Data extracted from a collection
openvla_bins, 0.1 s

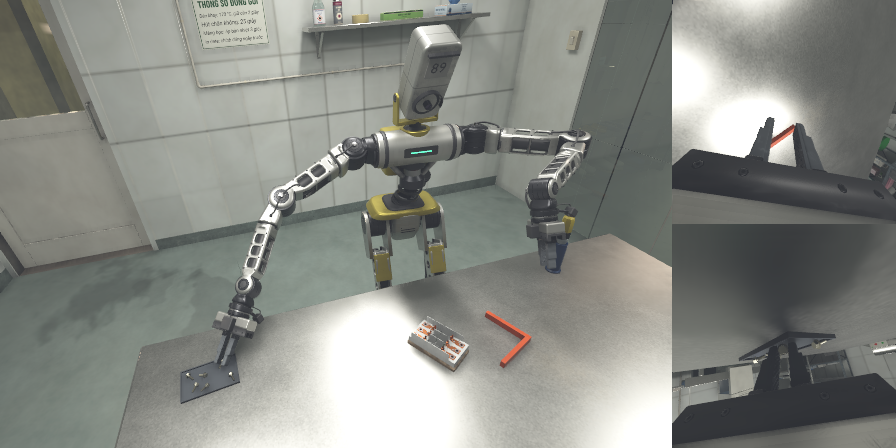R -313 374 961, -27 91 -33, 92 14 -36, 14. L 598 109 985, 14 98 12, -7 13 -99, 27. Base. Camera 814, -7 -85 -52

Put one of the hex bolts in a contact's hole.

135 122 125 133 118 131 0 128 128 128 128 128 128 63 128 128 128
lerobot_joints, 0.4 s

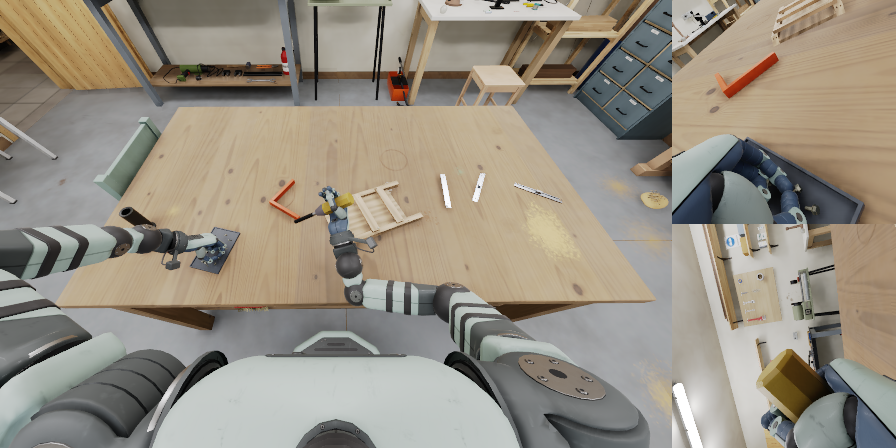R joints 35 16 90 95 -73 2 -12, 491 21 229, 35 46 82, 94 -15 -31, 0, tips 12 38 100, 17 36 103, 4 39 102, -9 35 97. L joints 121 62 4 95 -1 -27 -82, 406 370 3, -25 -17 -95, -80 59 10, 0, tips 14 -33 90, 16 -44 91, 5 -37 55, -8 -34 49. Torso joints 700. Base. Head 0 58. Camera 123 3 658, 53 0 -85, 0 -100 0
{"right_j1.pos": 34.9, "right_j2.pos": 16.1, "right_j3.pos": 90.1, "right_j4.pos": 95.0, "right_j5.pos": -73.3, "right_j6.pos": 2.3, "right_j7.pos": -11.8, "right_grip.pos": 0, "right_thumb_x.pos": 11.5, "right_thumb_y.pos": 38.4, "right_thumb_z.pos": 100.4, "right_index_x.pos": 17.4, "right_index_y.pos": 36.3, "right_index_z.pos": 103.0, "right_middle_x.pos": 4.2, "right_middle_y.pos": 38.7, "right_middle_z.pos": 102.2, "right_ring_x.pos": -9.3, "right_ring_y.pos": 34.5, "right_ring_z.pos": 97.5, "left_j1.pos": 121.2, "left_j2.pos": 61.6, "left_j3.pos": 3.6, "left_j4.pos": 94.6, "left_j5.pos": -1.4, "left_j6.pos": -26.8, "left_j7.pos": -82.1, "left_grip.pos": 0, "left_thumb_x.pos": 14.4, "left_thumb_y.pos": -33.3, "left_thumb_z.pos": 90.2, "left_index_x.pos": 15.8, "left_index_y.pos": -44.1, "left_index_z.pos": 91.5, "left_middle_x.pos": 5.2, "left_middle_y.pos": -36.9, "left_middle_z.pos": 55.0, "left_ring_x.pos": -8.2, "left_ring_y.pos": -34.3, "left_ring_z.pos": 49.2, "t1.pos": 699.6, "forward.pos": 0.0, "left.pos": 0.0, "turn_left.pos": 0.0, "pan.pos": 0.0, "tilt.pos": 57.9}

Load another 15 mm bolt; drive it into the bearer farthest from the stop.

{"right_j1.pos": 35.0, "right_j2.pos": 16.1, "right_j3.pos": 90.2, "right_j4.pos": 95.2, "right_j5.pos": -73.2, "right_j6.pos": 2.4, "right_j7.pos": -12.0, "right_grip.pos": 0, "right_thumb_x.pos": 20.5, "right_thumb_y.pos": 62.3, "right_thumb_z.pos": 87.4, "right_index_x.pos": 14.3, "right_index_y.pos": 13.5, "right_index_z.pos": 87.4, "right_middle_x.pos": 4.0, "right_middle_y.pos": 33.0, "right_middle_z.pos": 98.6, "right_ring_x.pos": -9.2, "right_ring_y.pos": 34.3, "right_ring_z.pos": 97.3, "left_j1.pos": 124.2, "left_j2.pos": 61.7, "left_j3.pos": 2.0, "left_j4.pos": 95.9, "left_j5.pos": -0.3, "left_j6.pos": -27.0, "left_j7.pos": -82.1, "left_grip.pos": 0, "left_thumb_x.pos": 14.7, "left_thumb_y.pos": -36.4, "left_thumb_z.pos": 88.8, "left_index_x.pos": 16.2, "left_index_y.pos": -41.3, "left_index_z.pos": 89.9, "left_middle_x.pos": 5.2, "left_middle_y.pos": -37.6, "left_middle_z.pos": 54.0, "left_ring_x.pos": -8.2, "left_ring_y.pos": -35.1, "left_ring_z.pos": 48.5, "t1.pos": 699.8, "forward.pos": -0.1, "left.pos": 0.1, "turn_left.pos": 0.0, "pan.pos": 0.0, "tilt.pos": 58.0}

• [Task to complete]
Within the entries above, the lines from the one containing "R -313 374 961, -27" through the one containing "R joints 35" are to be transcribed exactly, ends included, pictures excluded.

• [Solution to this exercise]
R -313 374 961, -27 91 -33, 92 14 -36, 14. L 598 109 985, 14 98 12, -7 13 -99, 27. Base. Camera 814, -7 -85 -52

Put one of the hex bolts in a contact's hole.

135 122 125 133 118 131 0 128 128 128 128 128 128 63 128 128 128
lerobot_joints, 0.4 s

R joints 35 16 90 95 -73 2 -12, 491 21 229, 35 46 82, 94 -15 -31, 0, tips 12 38 100, 17 36 103, 4 39 102, -9 35 97. L joints 121 62 4 95 -1 -27 -82, 406 370 3, -25 -17 -95, -80 59 10, 0, tips 14 -33 90, 16 -44 91, 5 -37 55, -8 -34 49. Torso joints 700. Base. Head 0 58. Camera 123 3 658, 53 0 -85, 0 -100 0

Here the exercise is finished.